On the day that the major paper is to be submitted for assessment the father had, in the act of not only chastising but critiquing his son’s creative efforts, burnt the whole manuscript and sent it packing in the form ashes downriver. There goes the truth about My Lai.

The other six stories are similarly narrated: strong, incisive, less piteous, and all the time nudging the well experienced writer that “this is how it is done in creative literature.” And the literary device used therein is the metaphor, touching powerfully the edges of the surreal and the absurd: an old run down junk full of ghostly beings fleeing a certain fate (The Boat); a fourteen year-old boy in Columbia being manipulated as a drug pusher, getting “promoted” to an “office job”, a post where he will be closer to the drug lords and their empire, only to learn that to qualify he must eliminate a rival who happens to be his close friend simply because the friend has converted to a United Nations humanitarian aid program of sorts thereby placing the whole drug ring at risk, and that he must act fast since his own life is at risk, and that in his choice of suicidal assassination when in close range of the drug lord whom he is meeting in person for the first time, his hand in his hip pocket, having pulled out the pin of the hand grenade, he realizes to his dismay that the leader, the benefactor of all youth of Cartagena, is an albino, meaning a black man (Cartagena); a grade three little girl smiles before a camera just to be blinded temporarily by a sudden streak of bleaching flashlight from the lens (Hiroshima); a small town youth challenges a bully over a girl with threats of ethnic violence looming menacingly at the background (Halflead Bay); a haemorrhaging cancer-riddled father half bleeding to death in anticipation of meeting a lost but remorseless daughter after eighteen years (Meeting Elise); and a middle aged American woman curious about the complexities of gender issues in the Islamic world (Tehran Calling).  

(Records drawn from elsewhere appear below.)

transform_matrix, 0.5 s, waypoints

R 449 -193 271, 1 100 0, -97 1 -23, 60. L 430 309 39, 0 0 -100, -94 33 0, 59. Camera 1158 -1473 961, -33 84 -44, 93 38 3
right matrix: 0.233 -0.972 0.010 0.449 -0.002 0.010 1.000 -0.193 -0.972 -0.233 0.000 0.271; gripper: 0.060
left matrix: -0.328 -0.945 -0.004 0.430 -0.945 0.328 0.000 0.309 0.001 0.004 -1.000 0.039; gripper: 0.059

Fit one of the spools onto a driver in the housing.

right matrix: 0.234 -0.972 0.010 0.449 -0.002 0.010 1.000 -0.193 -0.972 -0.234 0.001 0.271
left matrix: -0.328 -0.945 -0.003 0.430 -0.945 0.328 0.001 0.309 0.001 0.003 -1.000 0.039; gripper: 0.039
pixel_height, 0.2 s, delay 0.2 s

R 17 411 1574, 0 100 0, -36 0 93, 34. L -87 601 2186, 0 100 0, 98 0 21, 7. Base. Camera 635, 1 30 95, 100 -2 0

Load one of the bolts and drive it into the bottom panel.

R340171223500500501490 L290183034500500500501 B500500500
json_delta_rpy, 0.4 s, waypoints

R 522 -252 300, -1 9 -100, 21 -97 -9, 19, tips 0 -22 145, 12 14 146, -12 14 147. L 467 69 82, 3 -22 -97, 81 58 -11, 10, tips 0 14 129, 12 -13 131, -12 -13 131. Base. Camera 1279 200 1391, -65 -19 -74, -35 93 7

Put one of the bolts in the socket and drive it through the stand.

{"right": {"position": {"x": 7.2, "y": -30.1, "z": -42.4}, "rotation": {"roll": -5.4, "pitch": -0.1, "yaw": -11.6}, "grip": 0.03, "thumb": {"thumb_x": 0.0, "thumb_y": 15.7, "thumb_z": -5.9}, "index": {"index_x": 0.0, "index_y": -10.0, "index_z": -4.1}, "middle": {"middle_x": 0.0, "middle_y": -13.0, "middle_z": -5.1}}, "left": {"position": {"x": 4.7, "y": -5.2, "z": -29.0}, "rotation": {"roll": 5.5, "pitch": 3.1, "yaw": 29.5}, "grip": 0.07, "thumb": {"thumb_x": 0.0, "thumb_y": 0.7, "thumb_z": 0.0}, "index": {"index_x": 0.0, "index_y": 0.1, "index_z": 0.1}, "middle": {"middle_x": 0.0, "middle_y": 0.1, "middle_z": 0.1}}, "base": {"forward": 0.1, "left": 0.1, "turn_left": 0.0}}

We could talk about The Boat and Nam Le’s art more, space permitting, but for the moment just the mention of the book’s relevance to PNG. We have to read as much as we can books of this quality in order to get our world view polished up a bit. That book coupled with those of the Arabic world telling you about the oil rich desert countries, about those that romanticize Diaspora such as which Mogadishu- or Bengali-born individuals are trying to make do with what they have as their roots somewhere in the middle of New York, London or Paris, or about those that tell you, a respectable Papua New Guinean reader, that a certain Turkish-born Orhan Pamuk deserves to be read because he is the 2006 winner of the Nobel Prize for Literature and so on. (Mr. Orhan Pamuk must forgive us here but his surname in Papua New Guinea Tok Pisin denotes a term of the same spelling with strong sensuous connotations.)

But out of that variety of books we must certainly consider The Boat an equally enlightening bargain for the well-informed PNG reader.